Sophie-Cooke360The Bookworm International Literary Festival, Beijing

Saturday 16 March 2:00pm CST

Style vs Content

Keynote by: Sophie Cooke. Panel discussion with Keith Gray & Zhang Yueran.


Author Biographies:

Sophie Cooke is a Scottish novelist, short story writer, poet, and travel writer. She was born in London in 1976. Her novels The Glass House, shortlisted for the Saltire First Book Of The Year Award, and Under The Mountain are both set in the Scottish Highlands. Cooke’s short stories have been published in anthologies and literary magazines in the UK and Continental Europe, and have been broadcast on BBC Radio. She won the Genomics Forum Poetry Prize and has been long-listed for the Montreal International Poetry Prize, the largest poetry prize in the world. Her travel writing appears in The Guardian newspaper. Cooke lives in Edinburgh.

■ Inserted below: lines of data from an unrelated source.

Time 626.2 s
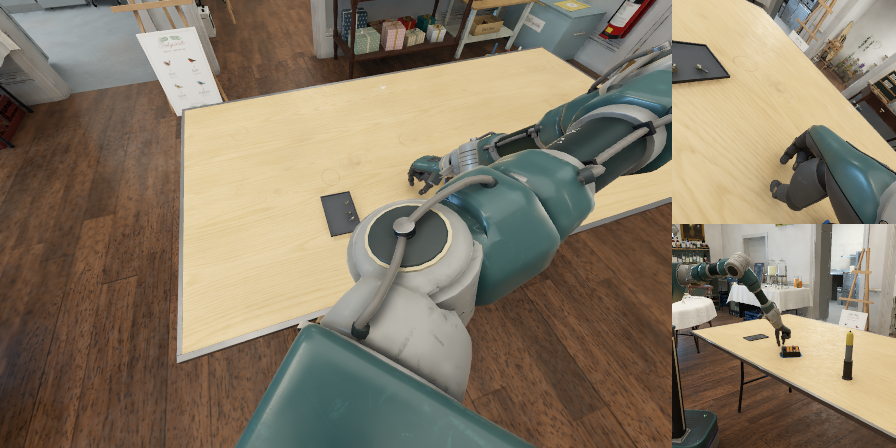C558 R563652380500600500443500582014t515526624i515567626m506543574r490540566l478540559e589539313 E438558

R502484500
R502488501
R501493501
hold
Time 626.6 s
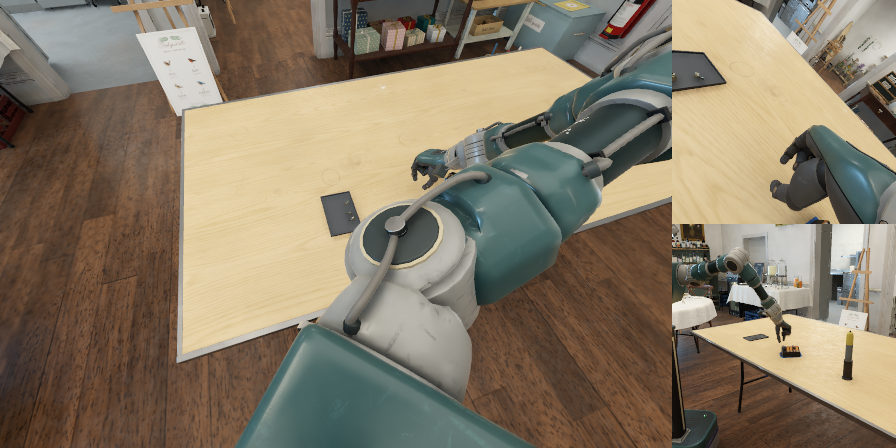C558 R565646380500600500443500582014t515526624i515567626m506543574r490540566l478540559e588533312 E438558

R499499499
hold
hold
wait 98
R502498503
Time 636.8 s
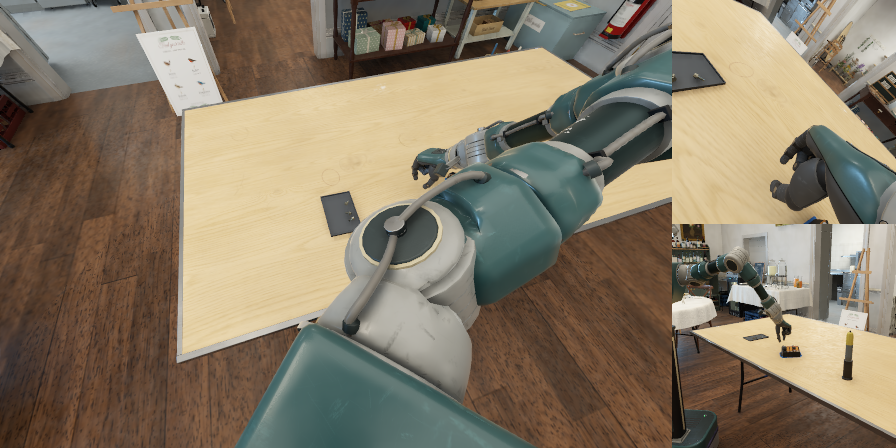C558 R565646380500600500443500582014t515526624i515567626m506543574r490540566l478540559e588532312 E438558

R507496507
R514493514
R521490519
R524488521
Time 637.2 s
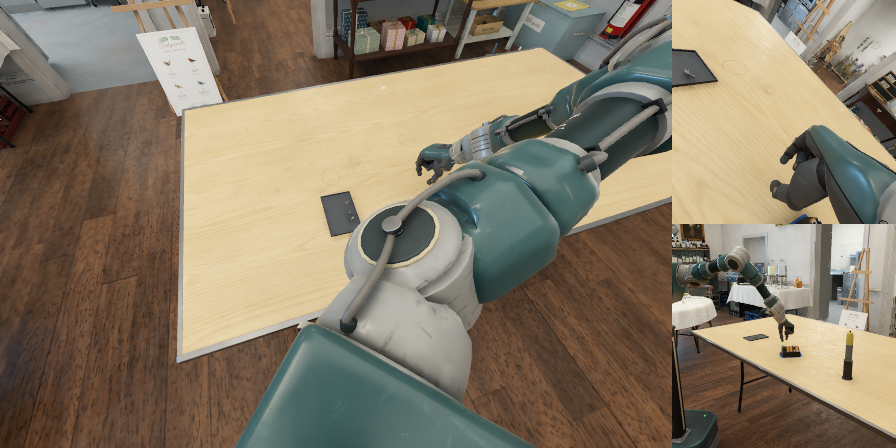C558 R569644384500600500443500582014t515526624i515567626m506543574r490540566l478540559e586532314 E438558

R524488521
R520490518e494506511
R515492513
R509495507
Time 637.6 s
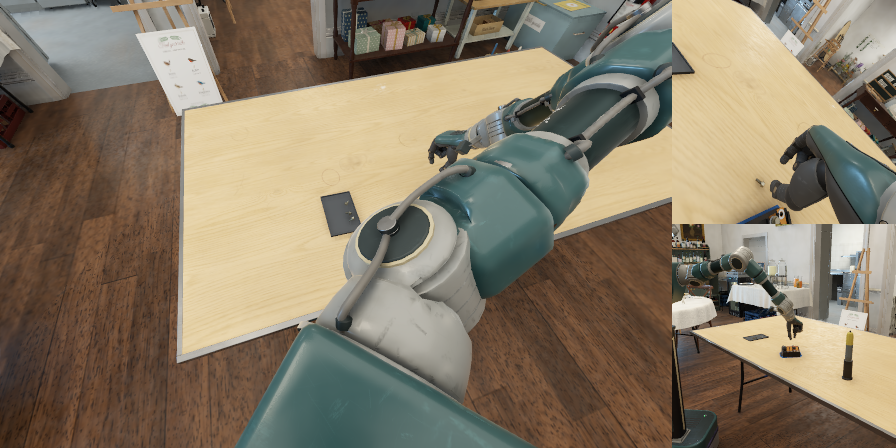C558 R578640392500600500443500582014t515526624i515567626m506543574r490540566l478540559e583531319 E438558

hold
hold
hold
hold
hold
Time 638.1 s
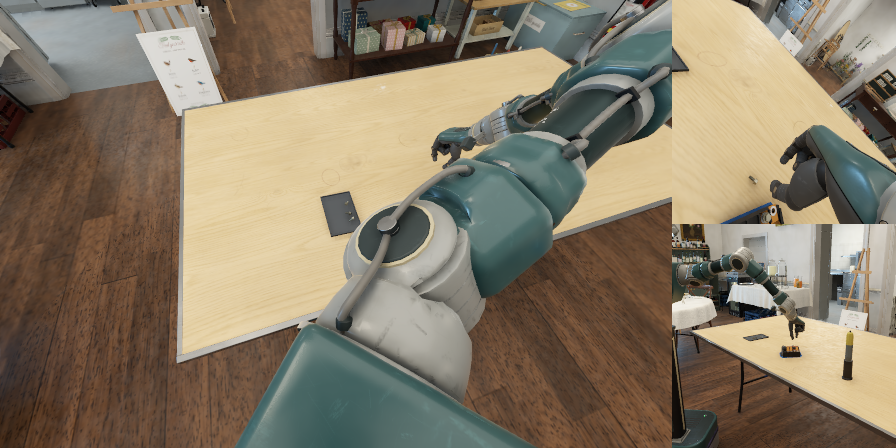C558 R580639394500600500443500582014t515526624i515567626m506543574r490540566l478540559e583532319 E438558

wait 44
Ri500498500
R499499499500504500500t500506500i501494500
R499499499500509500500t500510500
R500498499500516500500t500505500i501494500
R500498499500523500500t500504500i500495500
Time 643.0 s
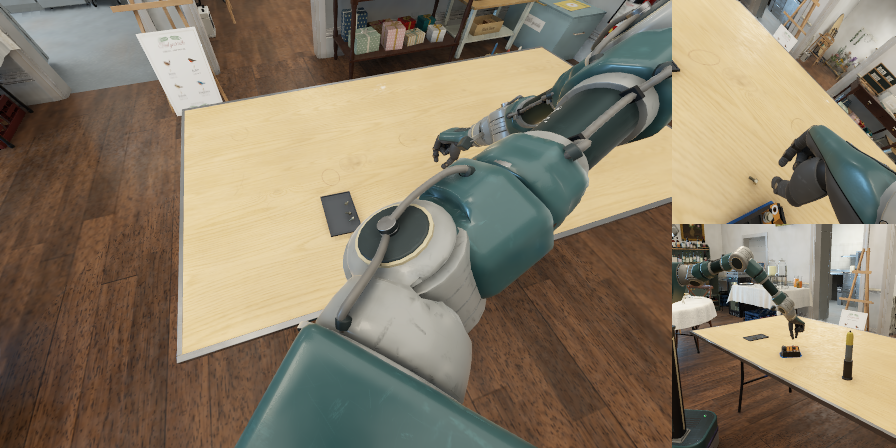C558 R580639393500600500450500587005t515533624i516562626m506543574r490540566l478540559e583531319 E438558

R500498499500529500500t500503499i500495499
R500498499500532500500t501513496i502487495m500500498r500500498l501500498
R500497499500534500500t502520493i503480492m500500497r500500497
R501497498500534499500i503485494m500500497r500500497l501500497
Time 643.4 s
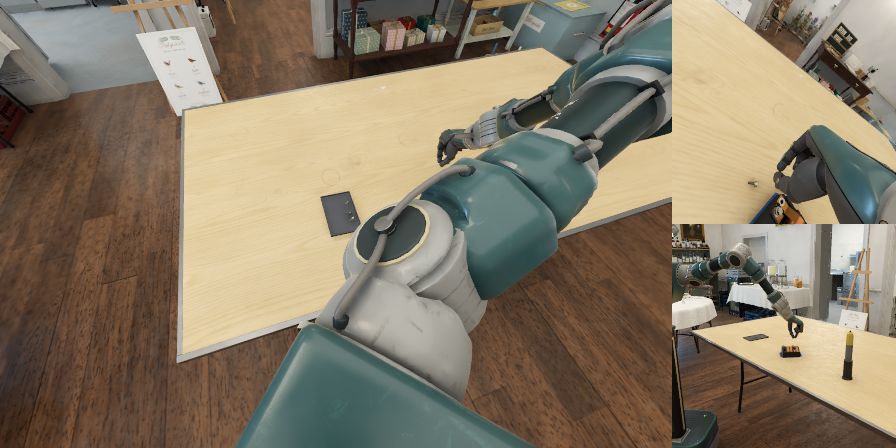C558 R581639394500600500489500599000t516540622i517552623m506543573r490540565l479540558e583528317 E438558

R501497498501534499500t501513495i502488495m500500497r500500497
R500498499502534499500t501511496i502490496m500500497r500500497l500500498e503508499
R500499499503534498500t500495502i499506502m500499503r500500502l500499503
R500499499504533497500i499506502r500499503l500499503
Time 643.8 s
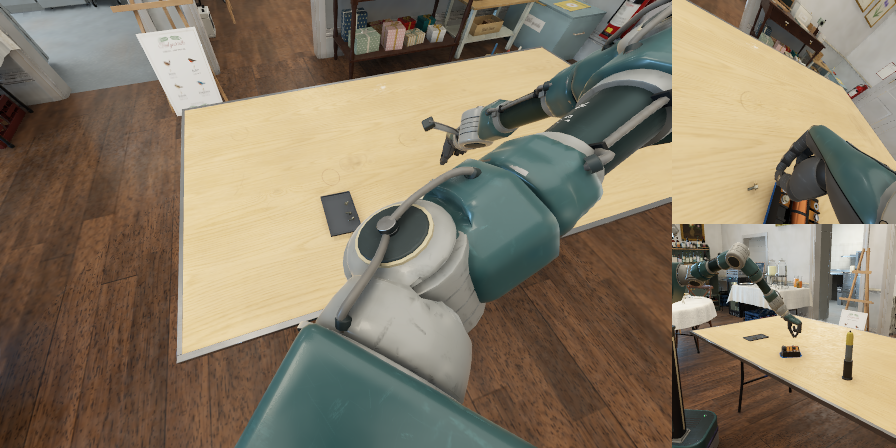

Keith Gray was born and brought up in Grimsby, England. Labeled a “reluctant reader” at school, Gray discovered a love of reading and writing after he read Robert Westall’s The Machine Gunners. His first novel Creepers was shortlisted for the 1997 Guardian Children’s Fiction Prize. He has gone on to write several award-winning books for children and young adults, including The Runner, which won the Nestle Smarties Book Prize (Silver Award) and Malarkey, shortlisted for the 2003 Booktrust Teenage Prize. Other recent books include Warehouse, set in the docklands of a small northern town, which was shortlisted for the Guardian Fiction Prize and Scottish Arts Council Book of the Year Award and won the 2003 Angus Book Award; The Fearful, shortlisted for the 2005 Catalyst Book Award and Ostrich Boys (2008), shortlisted for the Costa Children’s Book Award, the 2009 Carnegie Medal, and the Booktrust Teenage Prize. As the first ever Virtual Writer in Residence for Scottish Book Trust, he commissioned and edited short stories by his favorite writers and produced online creative writing videos to encourage young writers everywhere. He lives in Edinburgh and claims he is still writing books for the reluctant boy reader he once was.

Zhang Yueran is regarded as one of China’s most influential young writers. She has published two short story collections: Sunflower Missing In 1890 (2003) and Ten Tales of Love (2004), and three novels: Distant Cherry (2004), Narcissus (2005) and The Promise Bird (2006), which was named the best saga novel on the 2006 Chinese Novel Ranking List. Each of her books has sold more than 300,000 copies. She has been the chief editor of the prestigious literary magazine Newriting since 2008. She has received many awards, such as the Chinese Press Most Promising New Talent Award (2005), “MAO-TAI Cup” People’s Literature Prize (2008), and the Spring Literature Prize (2006). She is currently studying for her doctoral degree in Ancient Chinese Literature.